Atalanta
Also known as: SS Atalanta
Broken-up oak sailing-ship debris field at 9-22m off Äggharu islet in the Raasepori outer archipelago, a Hanko boat-day stop east of Hanko town.
Last updated May 2026
The dive
Atalanta is a wreck spread around an islet rather than stacked on a single bottom. Loose timbers run along the southeast shore of Äggharu from nine to twenty metres, two hull sections of frame ribs sit close together on the southwest side, and the northwest face carries another hull section with thirty-six frames at fifteen to twenty metres, planking trailing down to twenty-two at the deepest point. There is no recognisable ship profile to follow — the dive is a careful read of frames, planking, and scatter rather than a hull circumnavigation. Plan one face per dive and brief the skipper on which approach you intend.
What makes it special
Two things distinguish Atalanta from the other Raasepori outer-archipelago wrecks. First, a single broken-up scatter offering both a nine-metre shallow approach and a twenty-two-metre debris dive, depending on which face you take, is unusual. Second, its identity is officially uncertain: both hylyt.net and the Finnish Heritage Agency record the vessel as assumed to be Atalanta or Atlanta, an oak sailing ship with sheet-tin cargo lost in 1855 or the 1880s-1890s, and both flag that the source of the assumption is no longer traceable.
Know before you go
The boat does the navigation here. There is no buoy and no descent line; the skipper sets a GPS mark from the Heritage Agency or hylyt.net coordinates and the team plans a free descent and a controlled return. Drysuit is standard May through October; bottom temperatures sit at eight to fifteen degrees even in midsummer. The single verified dive at this site recorded fifteen degrees at twelve metres on a warm late-August day with five-metre visibility — the warm end of the area calibration. Compass and SMB stay standard kit on any open-archipelago dive from a free-floating boat. The Antiquities Act is categorical: a nineteenth-century wooden wreck is automatically protected, no touching, no lifting, no anchoring on the wreck. The viable Hanko-day rotation pairs Atalanta in the morning with Gloskär afternoon and Trelänningen evening.
Why Dive Atalanta
What makes this dive site stand out.
- 1Oak-built sailing ship
Wooden purjelaiva with sheet-tin cargo; identity Atalanta is the Heritage Agency's assumed reading.

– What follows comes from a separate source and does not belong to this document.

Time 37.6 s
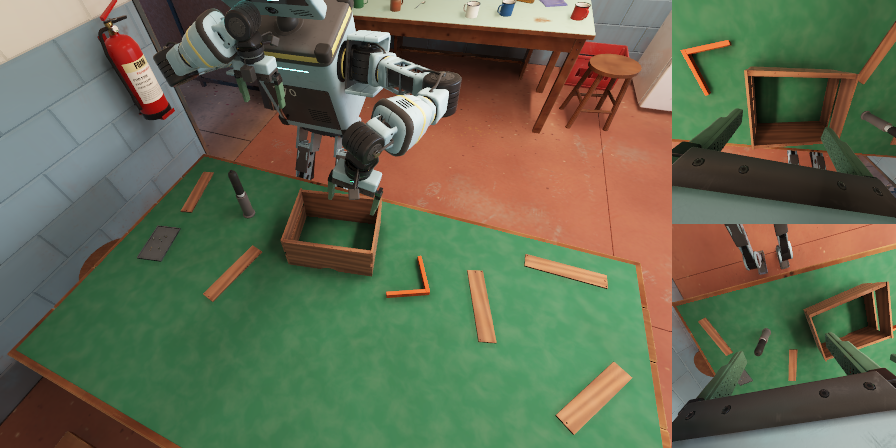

- 2Frames-and-debris layout
Two main hull sections SW of Äggharu, scattered timbers SE at 9-20m, NW debris field 15-22m.
- 39-22 m on one site
Shallow approach on the SE face; deeper debris on the NW face accessed on the same outing.
- 419th-century date uncertain
hylyt.net records 1855 or the 1880s-1890s; Heritage Agency narrows but flags the source as unknown.

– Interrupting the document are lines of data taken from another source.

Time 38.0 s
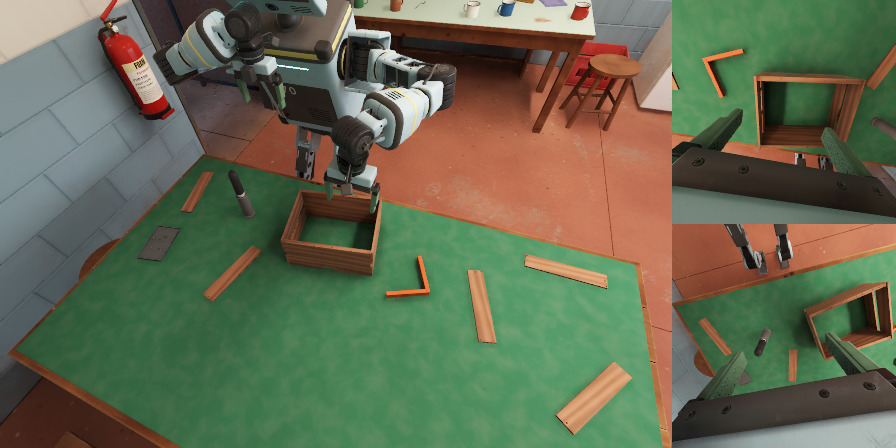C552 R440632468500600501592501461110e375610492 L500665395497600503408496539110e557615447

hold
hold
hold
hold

- 5Antiquities Act protected
Heritage Agency record 1472; no touching, no recovery, no anchoring on the wreck.
Depth & Profile
Location
59.8176°N, 23.3498°E
Conditions
Difficulty & Certification
Depth on the shallow approach is undemanding; cold water, drysuit competence, and the unmarked outer-archipelago position carry the dive. Moderate at the 22 m face.